Miles Davis peut être crédité pour la bosse de Carter dans la popularité, comme il était la personne qui a recommandé à Ray Charles qu’il prenne Carter sous son aile. Carter commence à tourner avec Charles en 1960, puis fait un enregistrement de duos avec lui en 1961 ([1] Ray Charles et Betty Carter), dont le R&B  » Baby, It’s Cold Outside « , qui lui apporte une certaine reconnaissance populaire. En 1963, elle part en tournée au Japon avec Sonny Rollins . Elle a enregistré pour divers labels durant cette période, dont ABC-Paramount, Atco et United Artists, mais elle était rarement satisfaite du produit final. Après trois ans de tournée avec Charles et un total de deux enregistrements ensemble,[20] Carter a fait une pause de l’enregistrement pour se marier. Elle et son mari ont eu deux enfants. Cependant, elle a continué à jouer, ne voulant pas dépendre du soutien financier de son mari. [21]


Divers

Les années 1960 sont devenues une période de plus en plus difficile pour Carter alors qu’elle commençait à glisser dans la gloire, refusant de chanter de la musique pop contemporaine, et sa jeunesse s’estompe. Carter avait presque quarante ans, ce qui à l’époque n’était pas propice à une carrière aux yeux du public.

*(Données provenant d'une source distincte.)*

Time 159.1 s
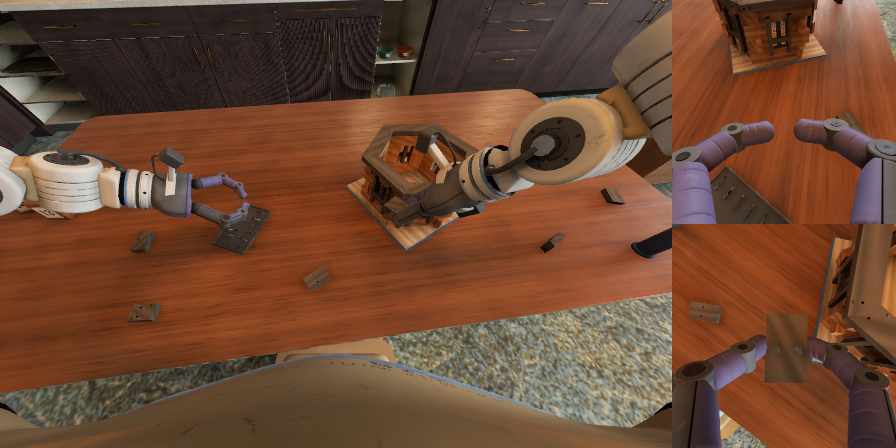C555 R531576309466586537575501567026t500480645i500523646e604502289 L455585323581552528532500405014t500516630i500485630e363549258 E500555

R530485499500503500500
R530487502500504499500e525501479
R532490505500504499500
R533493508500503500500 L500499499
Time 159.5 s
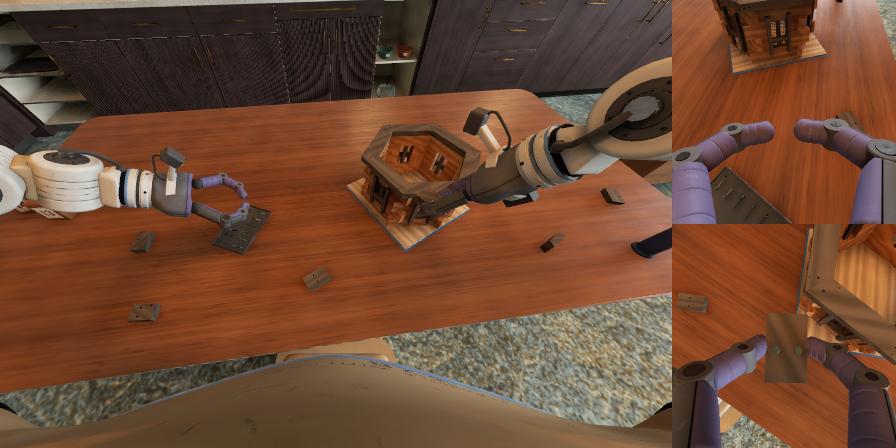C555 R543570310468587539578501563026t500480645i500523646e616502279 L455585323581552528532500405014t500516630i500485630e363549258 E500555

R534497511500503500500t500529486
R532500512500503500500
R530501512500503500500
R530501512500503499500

Le rock and roll, comme la pop, devenait de plus en plus populaire et procurait de l’argent aux maisons de disques et aux maisons de disques[22]. Carter a dû travailler extrêmement dur pour continuer à donner des concerts à cause du déclin du jazz. Son mariage commençait aussi à s’écrouler. En 1971, Carter était célibataire[24] et jouait principalement en concert avec un petit groupe composé uniquement d’un piano, d’une batterie et d’une basse. Le trio Betty Carter est l’un des rares groupes de jazz à avoir continué à donner des concerts à la fin des années 1960 et au début des années 1970. [23]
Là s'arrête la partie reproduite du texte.